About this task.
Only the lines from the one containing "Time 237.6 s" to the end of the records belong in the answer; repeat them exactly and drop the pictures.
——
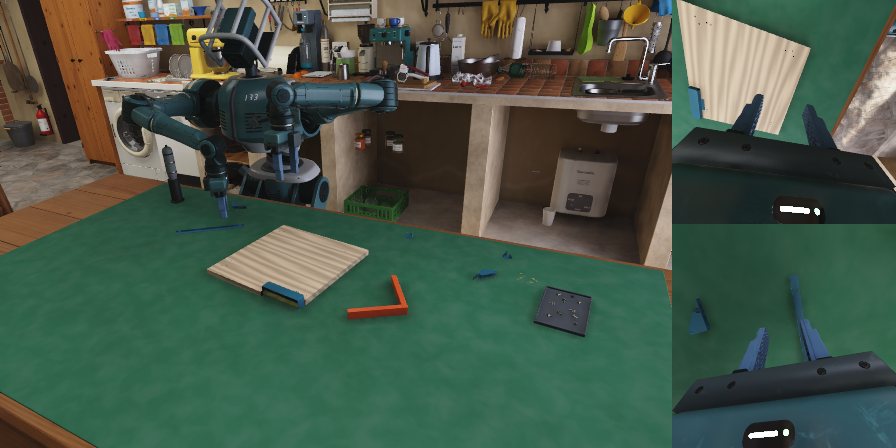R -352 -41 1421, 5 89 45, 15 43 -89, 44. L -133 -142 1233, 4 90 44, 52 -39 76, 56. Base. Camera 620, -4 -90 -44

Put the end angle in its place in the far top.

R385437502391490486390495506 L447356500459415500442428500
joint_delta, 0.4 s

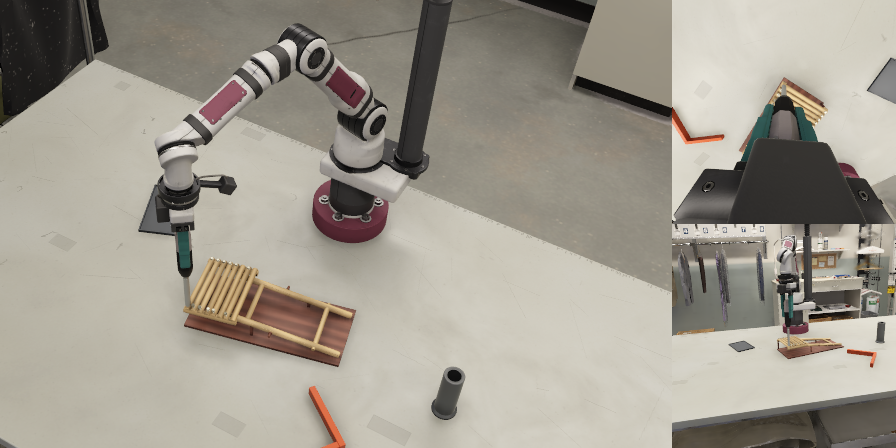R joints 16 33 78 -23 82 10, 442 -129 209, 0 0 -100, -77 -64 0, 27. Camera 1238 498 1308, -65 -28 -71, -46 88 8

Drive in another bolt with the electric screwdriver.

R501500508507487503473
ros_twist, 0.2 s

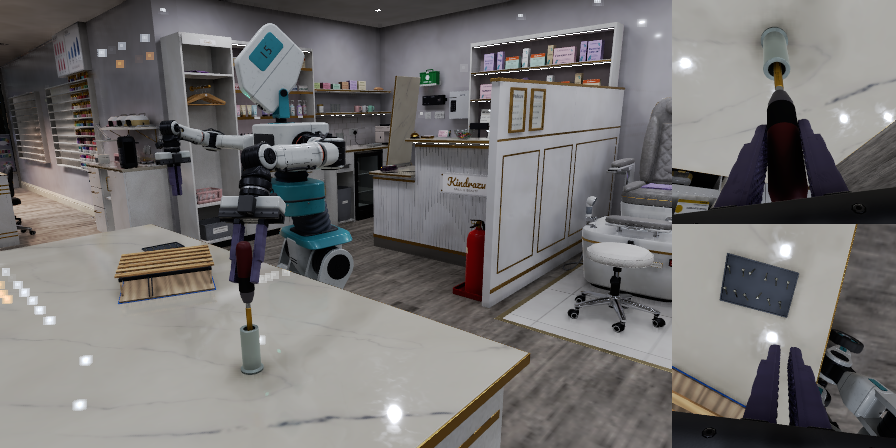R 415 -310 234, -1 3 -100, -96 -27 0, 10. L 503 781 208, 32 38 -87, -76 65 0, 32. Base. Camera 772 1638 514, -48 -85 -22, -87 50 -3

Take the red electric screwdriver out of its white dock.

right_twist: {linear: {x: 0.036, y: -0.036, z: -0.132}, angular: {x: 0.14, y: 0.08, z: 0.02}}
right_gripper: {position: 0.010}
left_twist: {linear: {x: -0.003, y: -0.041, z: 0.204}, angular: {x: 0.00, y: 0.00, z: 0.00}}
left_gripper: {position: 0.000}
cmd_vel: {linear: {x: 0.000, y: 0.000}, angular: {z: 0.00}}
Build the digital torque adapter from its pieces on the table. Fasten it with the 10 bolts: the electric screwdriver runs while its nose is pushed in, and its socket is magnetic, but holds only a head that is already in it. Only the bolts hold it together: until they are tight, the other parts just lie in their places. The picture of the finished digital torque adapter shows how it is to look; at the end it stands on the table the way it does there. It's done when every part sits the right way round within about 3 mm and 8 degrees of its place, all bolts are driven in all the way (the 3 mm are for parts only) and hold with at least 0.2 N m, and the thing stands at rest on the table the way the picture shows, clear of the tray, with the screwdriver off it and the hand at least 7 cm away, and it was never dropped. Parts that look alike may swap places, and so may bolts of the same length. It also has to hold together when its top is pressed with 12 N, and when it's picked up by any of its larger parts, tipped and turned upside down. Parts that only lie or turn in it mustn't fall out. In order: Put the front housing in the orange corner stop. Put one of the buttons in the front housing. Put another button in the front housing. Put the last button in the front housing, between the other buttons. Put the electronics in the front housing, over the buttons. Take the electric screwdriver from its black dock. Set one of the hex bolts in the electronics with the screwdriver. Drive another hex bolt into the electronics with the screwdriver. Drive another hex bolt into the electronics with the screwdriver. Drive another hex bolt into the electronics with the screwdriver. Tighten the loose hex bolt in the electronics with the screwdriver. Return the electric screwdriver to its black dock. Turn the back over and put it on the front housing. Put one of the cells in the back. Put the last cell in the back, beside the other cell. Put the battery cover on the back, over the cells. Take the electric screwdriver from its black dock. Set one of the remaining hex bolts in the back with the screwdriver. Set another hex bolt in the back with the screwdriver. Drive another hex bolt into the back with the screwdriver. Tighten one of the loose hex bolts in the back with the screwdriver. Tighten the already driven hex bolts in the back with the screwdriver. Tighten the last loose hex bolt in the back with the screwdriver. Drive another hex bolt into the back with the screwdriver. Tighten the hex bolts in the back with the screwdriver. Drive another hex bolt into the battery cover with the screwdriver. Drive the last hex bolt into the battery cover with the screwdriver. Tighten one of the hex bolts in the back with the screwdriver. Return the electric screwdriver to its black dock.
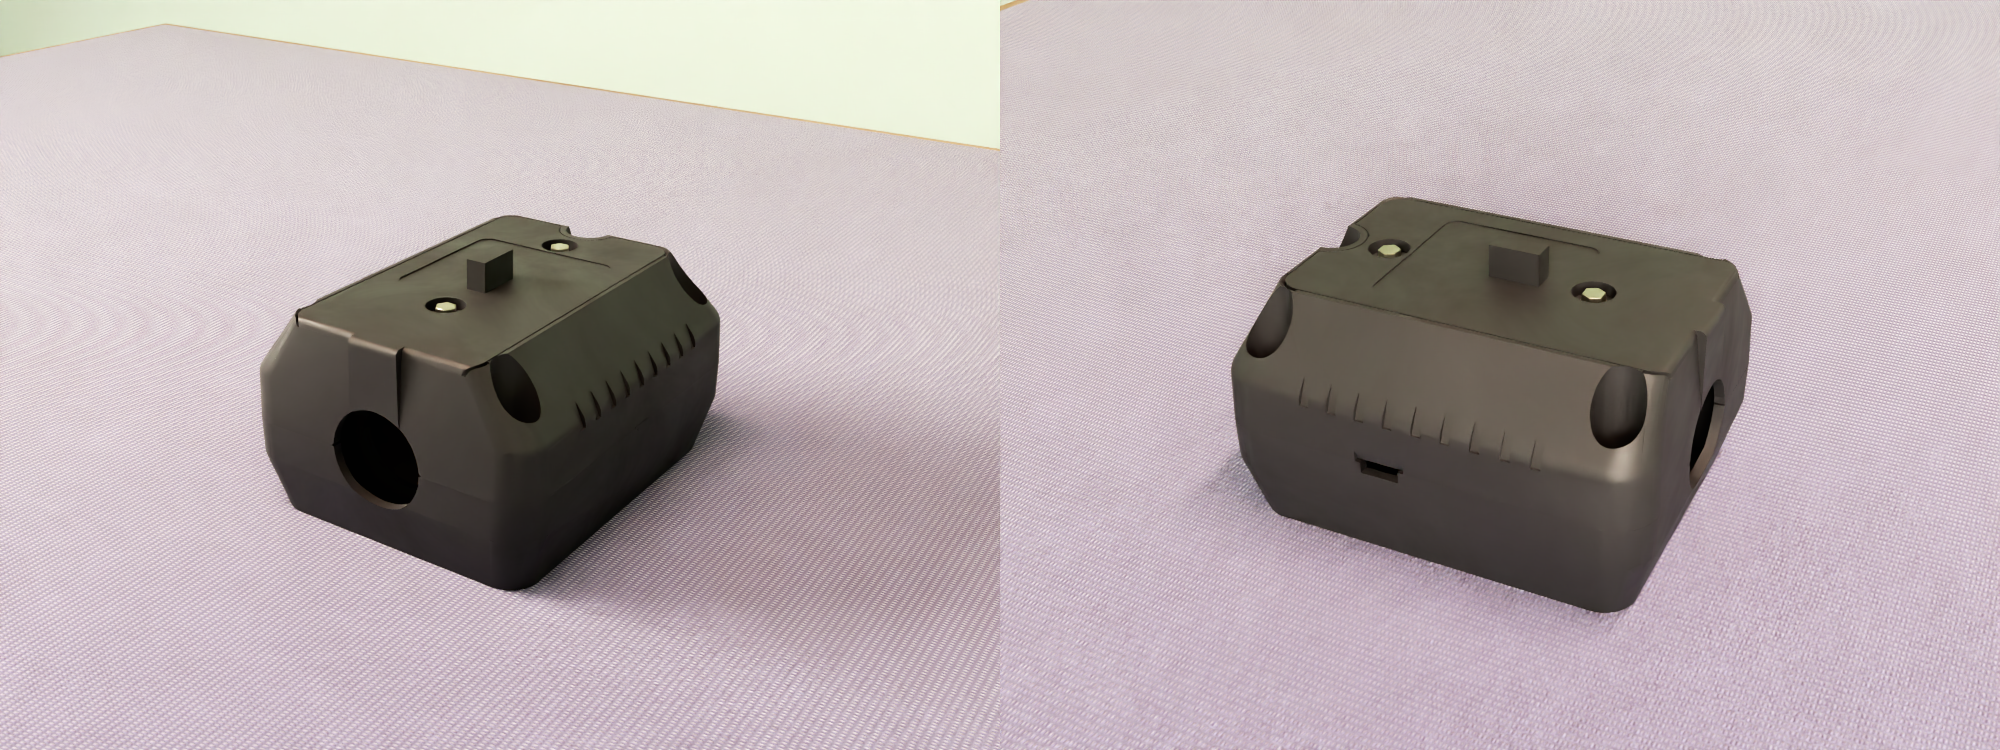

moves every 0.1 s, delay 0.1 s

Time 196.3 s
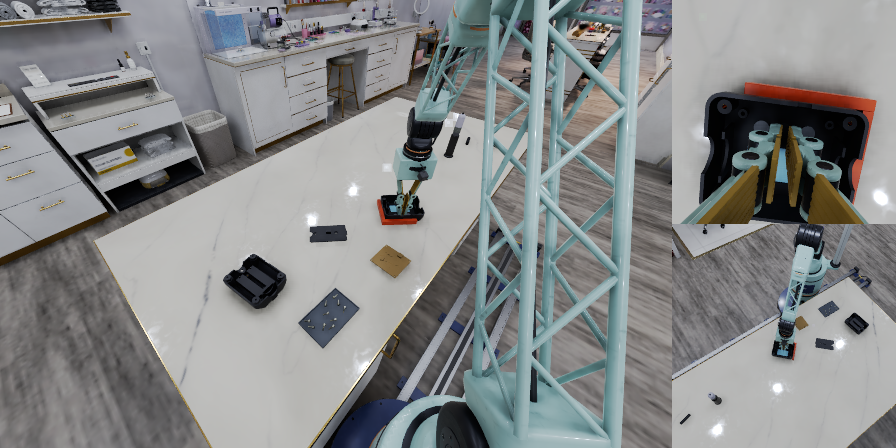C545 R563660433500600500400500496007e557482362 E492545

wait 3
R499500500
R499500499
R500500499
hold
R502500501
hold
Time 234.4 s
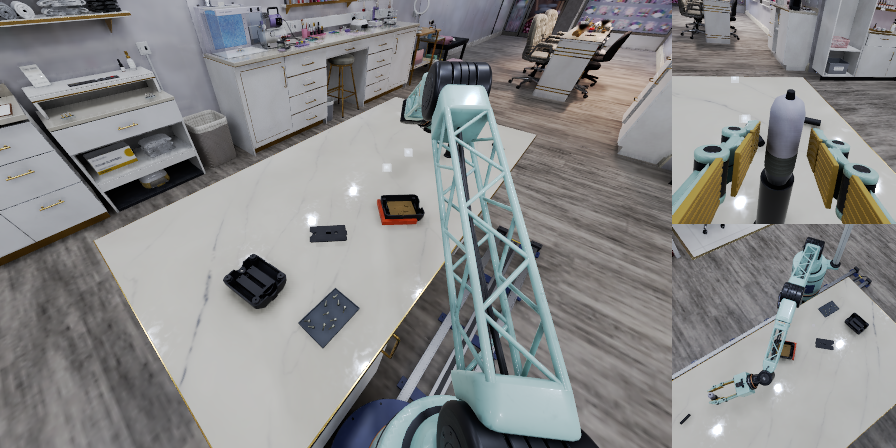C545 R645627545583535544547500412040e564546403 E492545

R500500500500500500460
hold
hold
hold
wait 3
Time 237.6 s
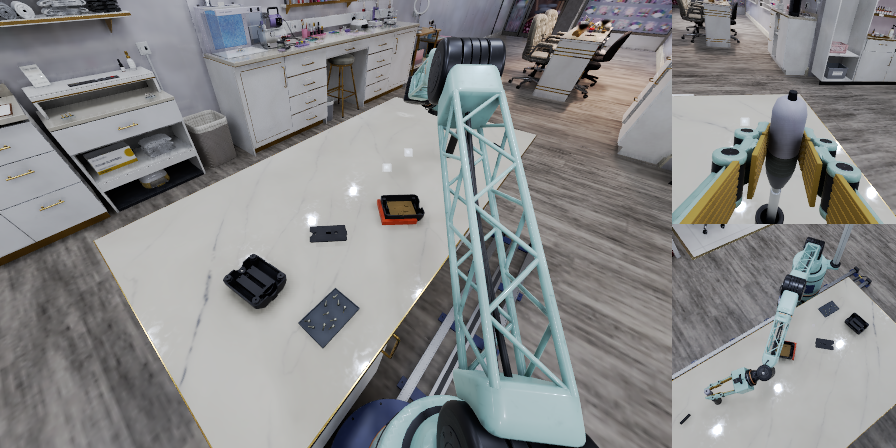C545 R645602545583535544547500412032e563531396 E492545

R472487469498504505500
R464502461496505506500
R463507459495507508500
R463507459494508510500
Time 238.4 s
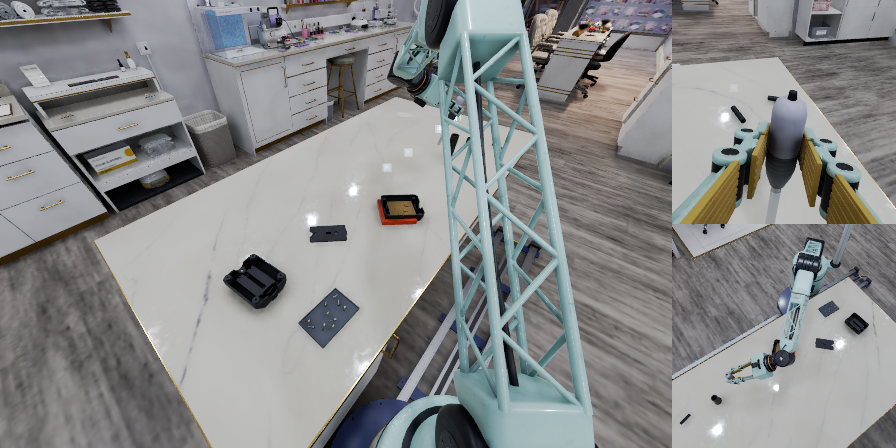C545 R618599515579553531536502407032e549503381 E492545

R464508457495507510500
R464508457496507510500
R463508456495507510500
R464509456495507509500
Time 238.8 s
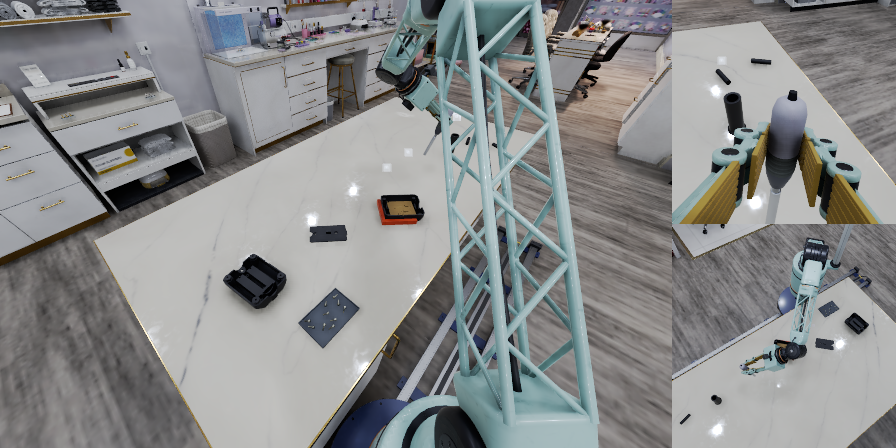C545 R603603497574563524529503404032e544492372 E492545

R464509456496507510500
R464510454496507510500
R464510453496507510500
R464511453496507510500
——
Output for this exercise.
Time 237.6 s
C545 R645602545583535544547500412032e563531396 E492545

R472487469498504505500
R464502461496505506500
R463507459495507508500
R463507459494508510500
Time 238.4 s
C545 R618599515579553531536502407032e549503381 E492545

R464508457495507510500
R464508457496507510500
R463508456495507510500
R464509456495507509500
Time 238.8 s
C545 R603603497574563524529503404032e544492372 E492545

R464509456496507510500
R464510454496507510500
R464510453496507510500
R464511453496507510500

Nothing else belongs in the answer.